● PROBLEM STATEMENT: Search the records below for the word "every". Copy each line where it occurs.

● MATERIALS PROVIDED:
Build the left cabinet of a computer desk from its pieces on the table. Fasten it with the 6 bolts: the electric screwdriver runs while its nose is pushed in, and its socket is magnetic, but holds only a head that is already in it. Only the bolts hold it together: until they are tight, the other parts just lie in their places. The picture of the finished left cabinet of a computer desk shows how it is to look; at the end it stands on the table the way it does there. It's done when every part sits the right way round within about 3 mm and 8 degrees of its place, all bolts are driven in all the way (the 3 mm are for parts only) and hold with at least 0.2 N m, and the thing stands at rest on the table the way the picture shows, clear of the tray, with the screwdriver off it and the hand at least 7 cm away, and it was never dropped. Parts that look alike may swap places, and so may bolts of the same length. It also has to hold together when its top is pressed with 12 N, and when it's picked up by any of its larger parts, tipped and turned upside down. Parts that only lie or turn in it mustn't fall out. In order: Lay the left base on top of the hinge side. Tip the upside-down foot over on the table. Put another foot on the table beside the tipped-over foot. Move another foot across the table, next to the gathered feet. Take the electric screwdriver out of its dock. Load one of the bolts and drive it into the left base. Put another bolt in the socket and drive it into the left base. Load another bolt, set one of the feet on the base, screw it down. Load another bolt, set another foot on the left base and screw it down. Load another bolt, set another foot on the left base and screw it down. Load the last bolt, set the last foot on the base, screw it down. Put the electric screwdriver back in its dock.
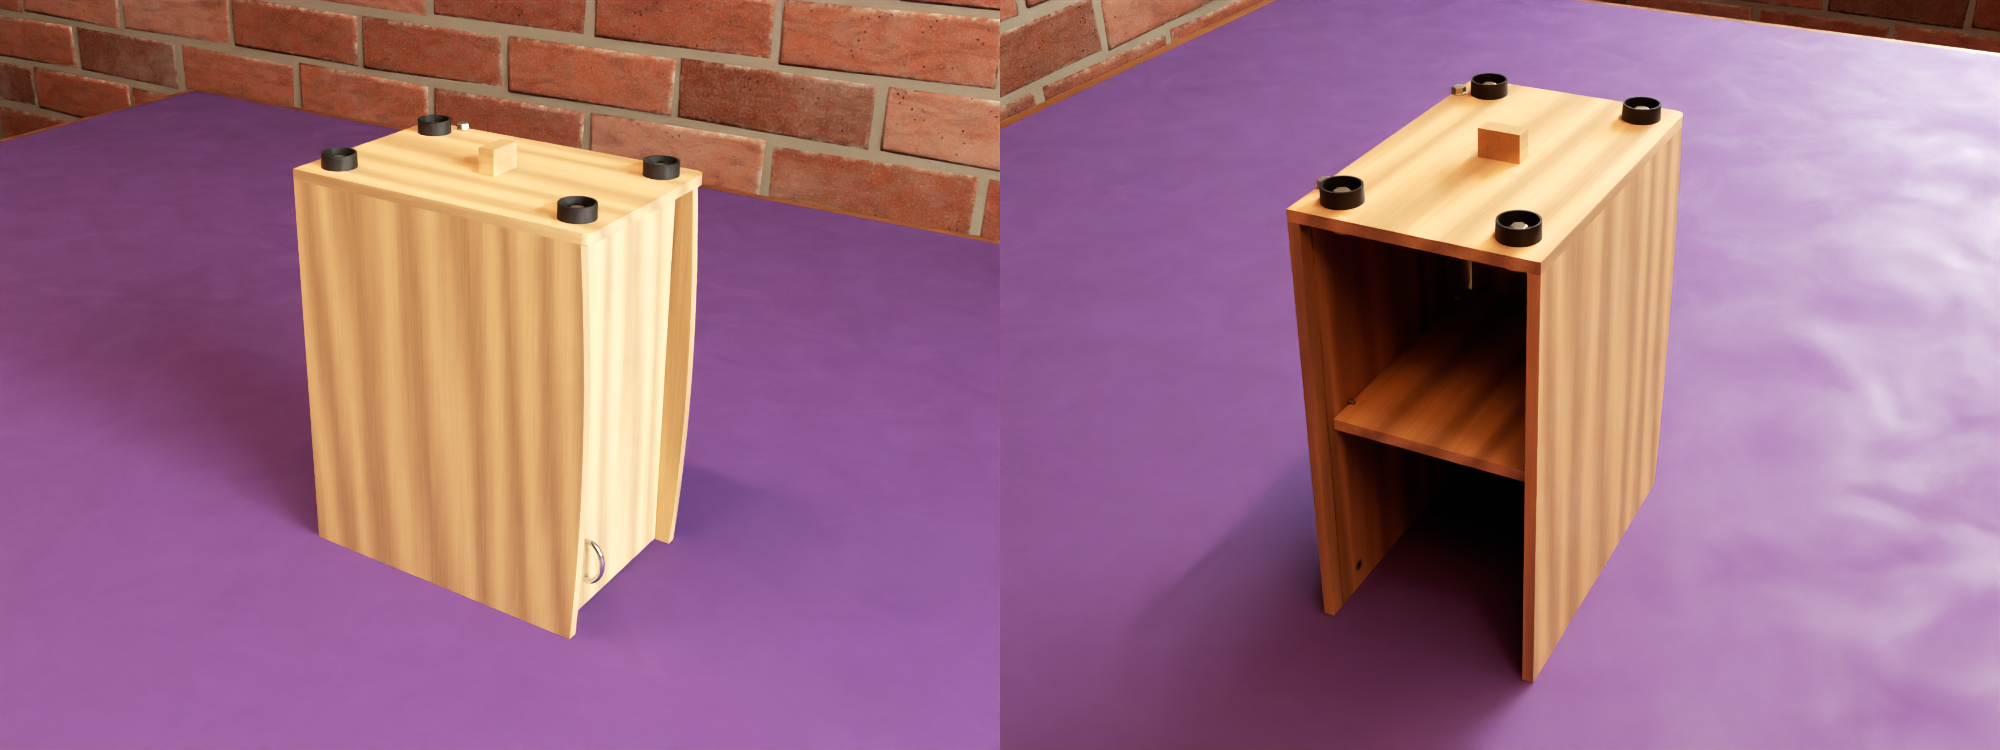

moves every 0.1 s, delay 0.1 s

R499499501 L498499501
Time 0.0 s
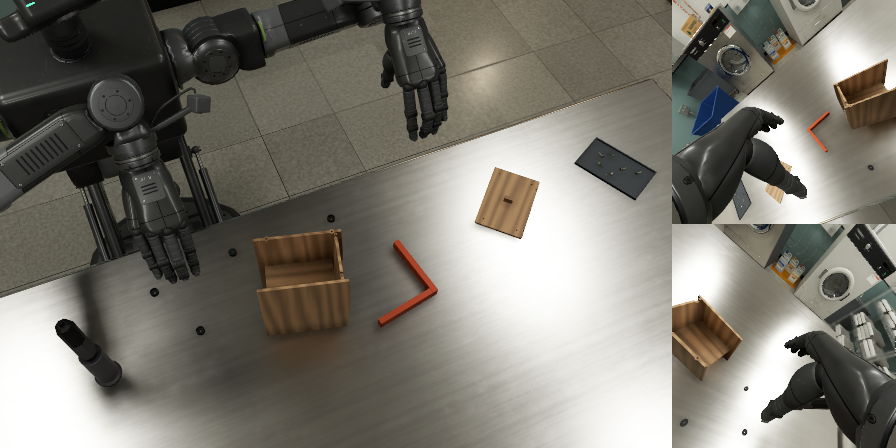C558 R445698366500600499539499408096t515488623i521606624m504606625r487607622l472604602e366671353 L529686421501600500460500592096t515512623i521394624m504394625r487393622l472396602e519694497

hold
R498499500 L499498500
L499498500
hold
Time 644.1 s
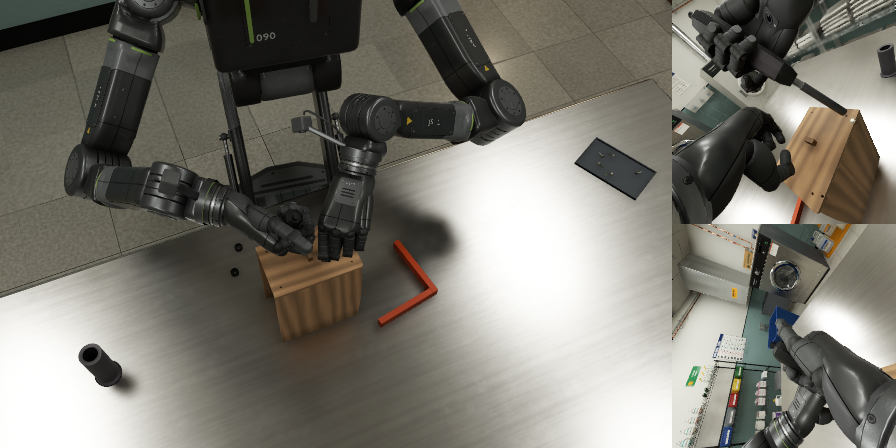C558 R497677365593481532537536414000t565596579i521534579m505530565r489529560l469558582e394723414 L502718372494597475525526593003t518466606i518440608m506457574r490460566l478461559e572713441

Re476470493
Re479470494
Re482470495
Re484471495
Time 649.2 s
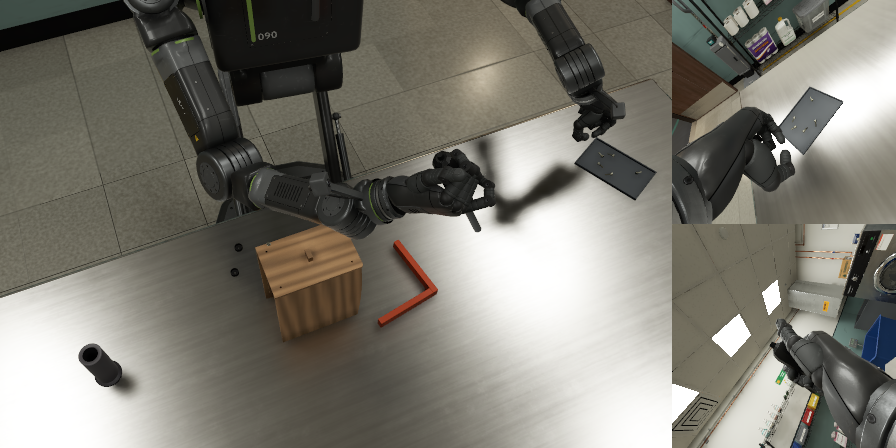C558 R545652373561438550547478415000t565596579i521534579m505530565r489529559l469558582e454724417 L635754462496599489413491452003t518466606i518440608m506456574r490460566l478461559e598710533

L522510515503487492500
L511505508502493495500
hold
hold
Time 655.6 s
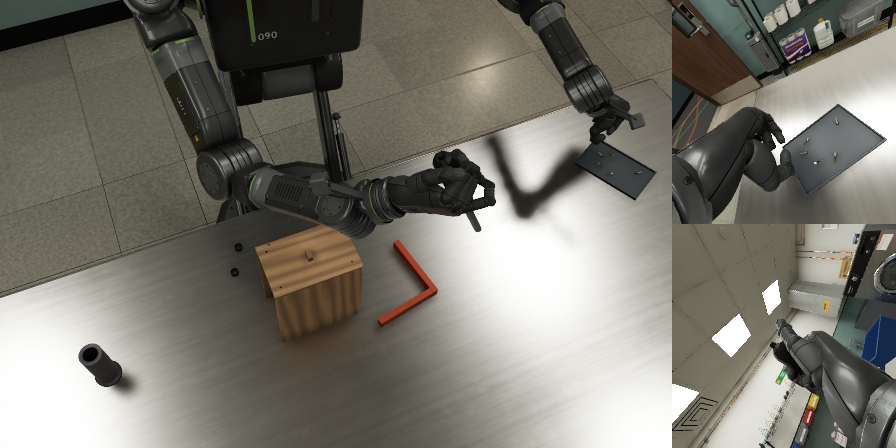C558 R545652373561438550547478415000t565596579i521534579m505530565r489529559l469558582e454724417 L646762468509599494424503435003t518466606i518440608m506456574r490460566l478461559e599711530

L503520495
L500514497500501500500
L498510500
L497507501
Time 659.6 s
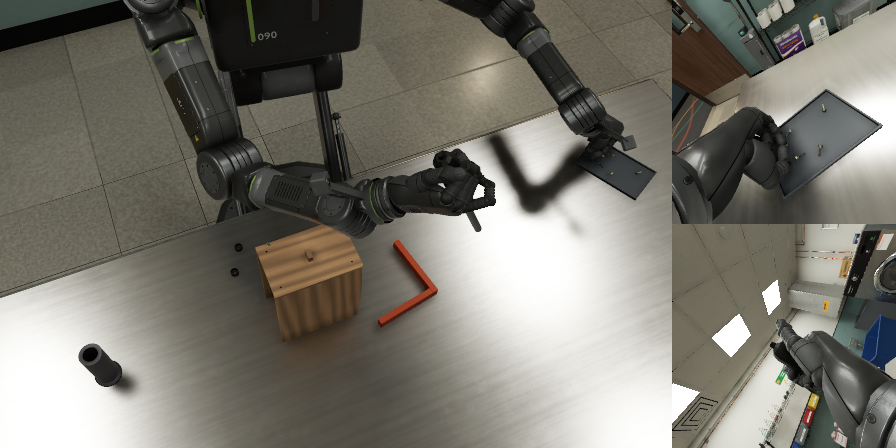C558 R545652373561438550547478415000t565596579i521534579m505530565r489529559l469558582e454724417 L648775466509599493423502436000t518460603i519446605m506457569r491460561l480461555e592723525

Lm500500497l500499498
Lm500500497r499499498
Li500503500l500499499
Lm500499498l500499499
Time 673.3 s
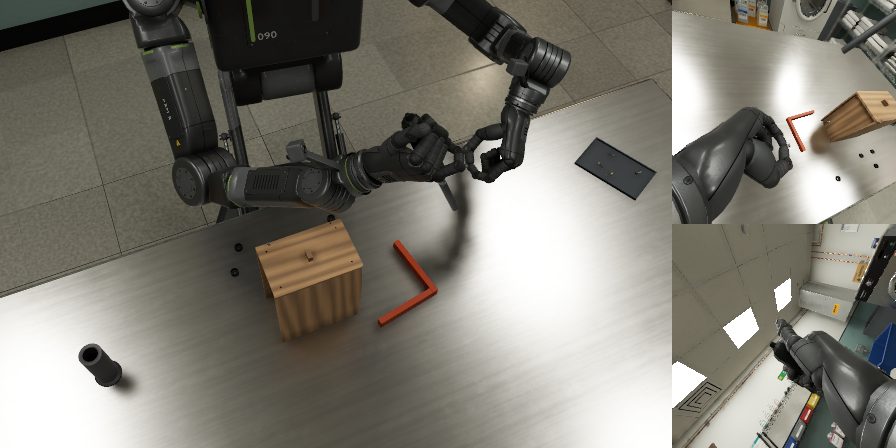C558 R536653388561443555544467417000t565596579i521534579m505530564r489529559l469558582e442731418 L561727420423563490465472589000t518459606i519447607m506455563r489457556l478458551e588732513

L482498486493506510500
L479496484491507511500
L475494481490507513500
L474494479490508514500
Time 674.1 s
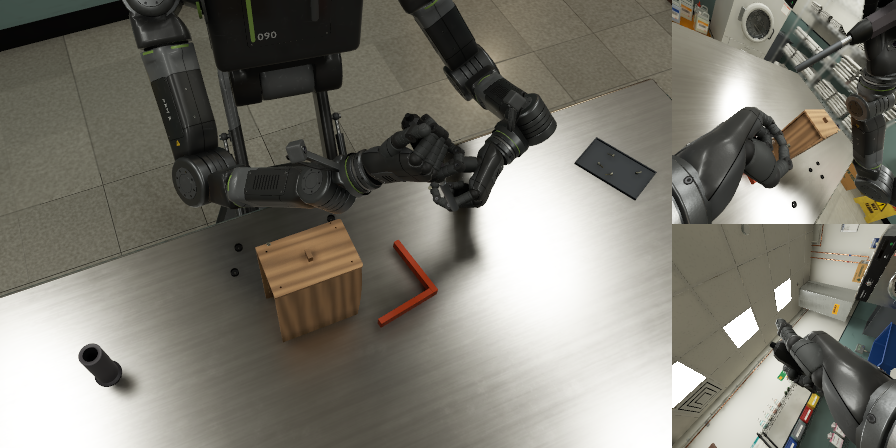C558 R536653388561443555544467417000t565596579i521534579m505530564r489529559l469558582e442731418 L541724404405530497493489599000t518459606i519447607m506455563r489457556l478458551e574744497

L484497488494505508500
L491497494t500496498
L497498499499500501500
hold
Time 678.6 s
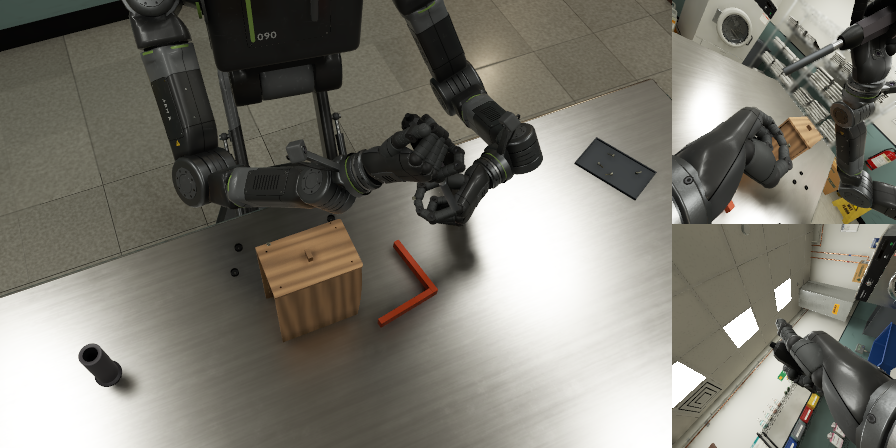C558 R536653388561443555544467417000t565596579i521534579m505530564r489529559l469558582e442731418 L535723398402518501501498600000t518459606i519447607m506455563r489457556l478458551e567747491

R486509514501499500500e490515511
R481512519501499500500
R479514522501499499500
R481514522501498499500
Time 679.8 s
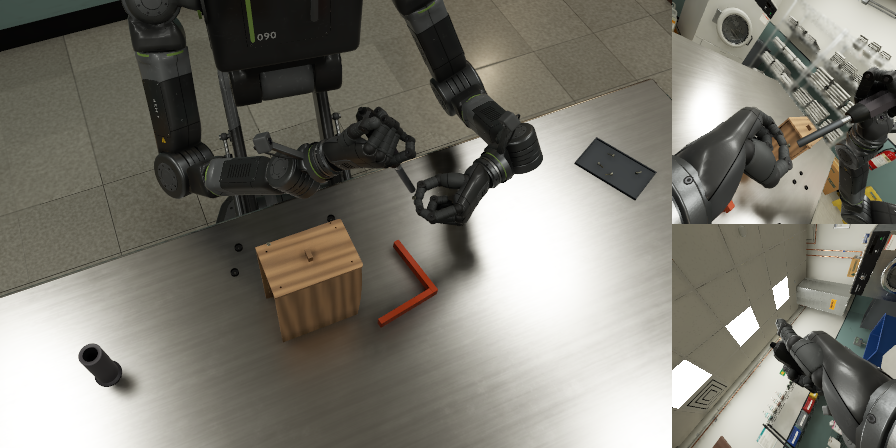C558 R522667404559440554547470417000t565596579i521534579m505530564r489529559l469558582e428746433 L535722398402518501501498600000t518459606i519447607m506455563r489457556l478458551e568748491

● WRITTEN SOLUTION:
Build the left cabinet of a computer desk from its pieces on the table. Fasten it with the 6 bolts: the electric screwdriver runs while its nose is pushed in, and its socket is magnetic, but holds only a head that is already in it. Only the bolts hold it together: until they are tight, the other parts just lie in their places. The picture of the finished left cabinet of a computer desk shows how it is to look; at the end it stands on the table the way it does there. It's done when every part sits the right way round within about 3 mm and 8 degrees of its place, all bolts are driven in all the way (the 3 mm are for parts only) and hold with at least 0.2 N m, and the thing stands at rest on the table the way the picture shows, clear of the tray, with the screwdriver off it and the hand at least 7 cm away, and it was never dropped. Parts that look alike may swap places, and so may bolts of the same length. It also has to hold together when its top is pressed with 12 N, and when it's picked up by any of its larger parts, tipped and turned upside down. Parts that only lie or turn in it mustn't fall out. In order: Lay the left base on top of the hinge side. Tip the upside-down foot over on the table. Put another foot on the table beside the tipped-over foot. Move another foot across the table, next to the gathered feet. Take the electric screwdriver out of its dock. Load one of the bolts and drive it into the left base. Put another bolt in the socket and drive it into the left base. Load another bolt, set one of the feet on the base, screw it down. Load another bolt, set another foot on the left base and screw it down. Load another bolt, set another foot on the left base and screw it down. Load the last bolt, set the last foot on the base, screw it down. Put the electric screwdriver back in its dock.
moves every 0.1 s, delay 0.1 s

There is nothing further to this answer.